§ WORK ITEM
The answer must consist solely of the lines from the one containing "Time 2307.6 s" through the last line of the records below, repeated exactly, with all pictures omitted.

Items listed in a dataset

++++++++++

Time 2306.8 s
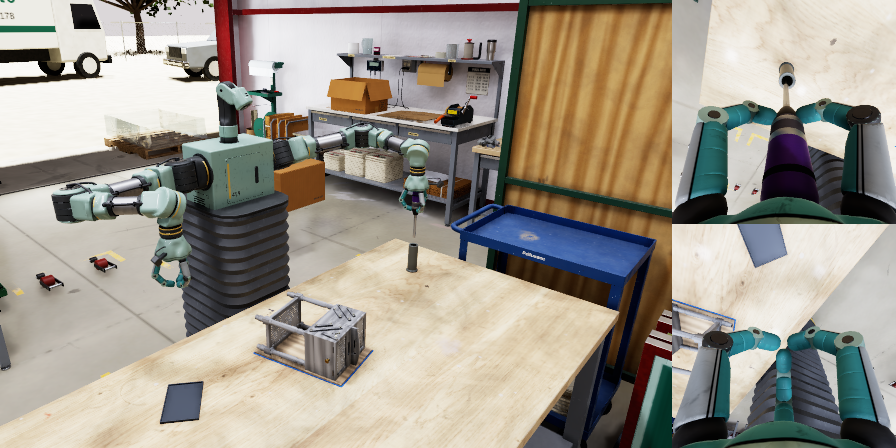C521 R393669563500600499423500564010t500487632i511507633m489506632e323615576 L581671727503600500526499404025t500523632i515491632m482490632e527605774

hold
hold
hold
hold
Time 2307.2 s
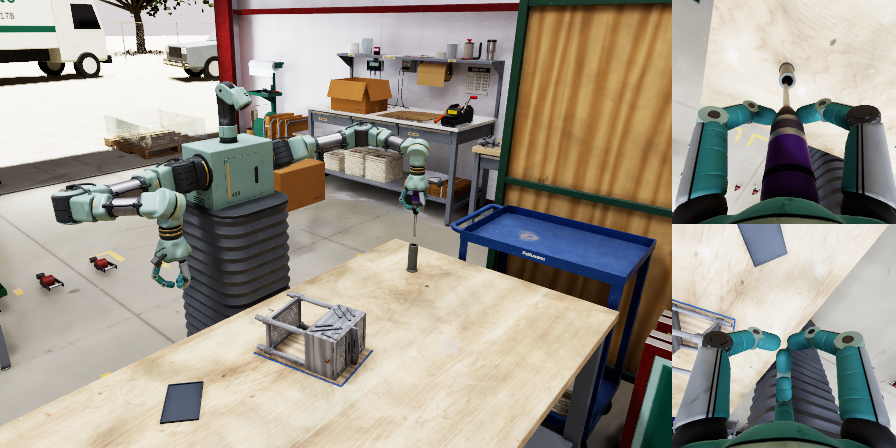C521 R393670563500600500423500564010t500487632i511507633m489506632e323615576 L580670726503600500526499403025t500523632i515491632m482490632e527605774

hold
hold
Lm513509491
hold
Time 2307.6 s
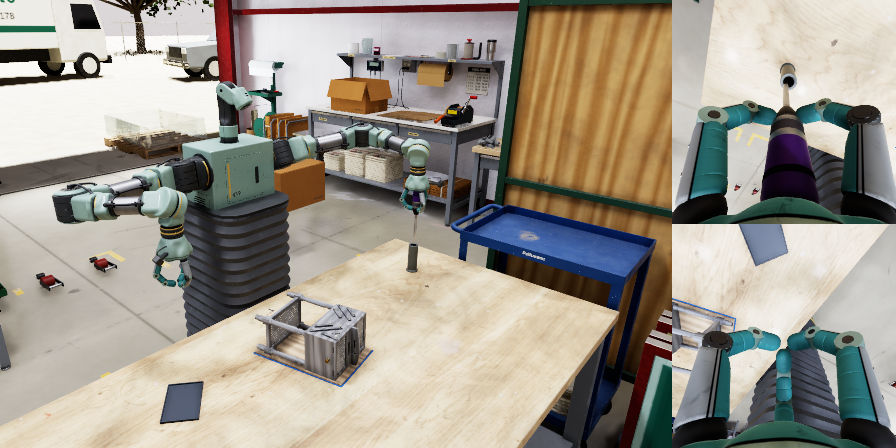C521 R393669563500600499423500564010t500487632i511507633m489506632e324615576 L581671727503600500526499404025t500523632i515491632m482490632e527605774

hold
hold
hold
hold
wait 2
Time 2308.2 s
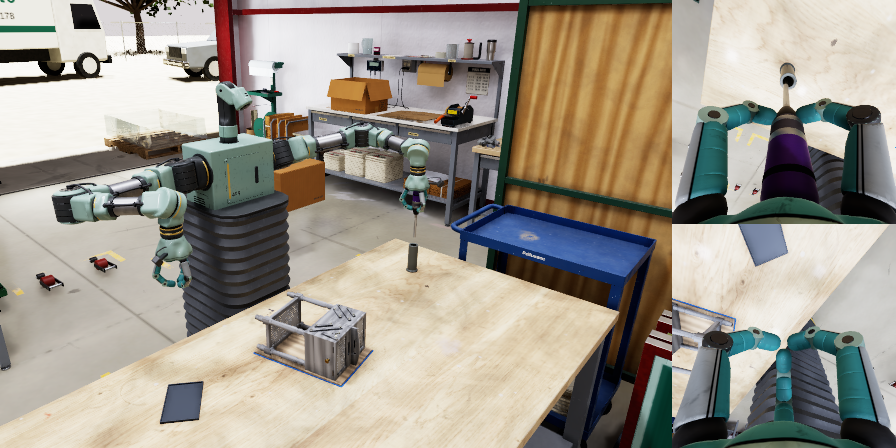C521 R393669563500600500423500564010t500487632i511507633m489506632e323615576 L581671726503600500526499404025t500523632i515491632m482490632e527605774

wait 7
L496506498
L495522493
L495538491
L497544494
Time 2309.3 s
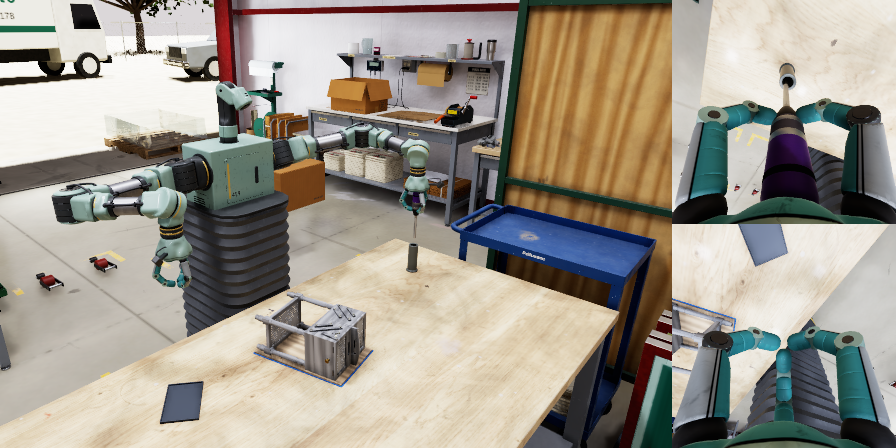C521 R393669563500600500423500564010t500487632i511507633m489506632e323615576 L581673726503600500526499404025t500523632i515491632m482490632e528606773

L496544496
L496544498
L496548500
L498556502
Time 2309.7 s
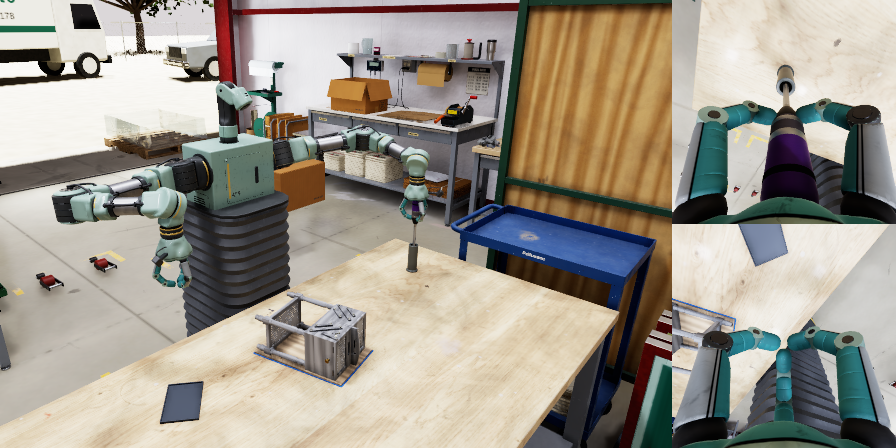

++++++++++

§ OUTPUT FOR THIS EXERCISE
Time 2307.6 s
C521 R393669563500600499423500564010t500487632i511507633m489506632e324615576 L581671727503600500526499404025t500523632i515491632m482490632e527605774

hold
hold
hold
hold
wait 2
Time 2308.2 s
C521 R393669563500600500423500564010t500487632i511507633m489506632e323615576 L581671726503600500526499404025t500523632i515491632m482490632e527605774

wait 7
L496506498
L495522493
L495538491
L497544494
Time 2309.3 s
C521 R393669563500600500423500564010t500487632i511507633m489506632e323615576 L581673726503600500526499404025t500523632i515491632m482490632e528606773

L496544496
L496544498
L496548500
L498556502
Time 2309.7 s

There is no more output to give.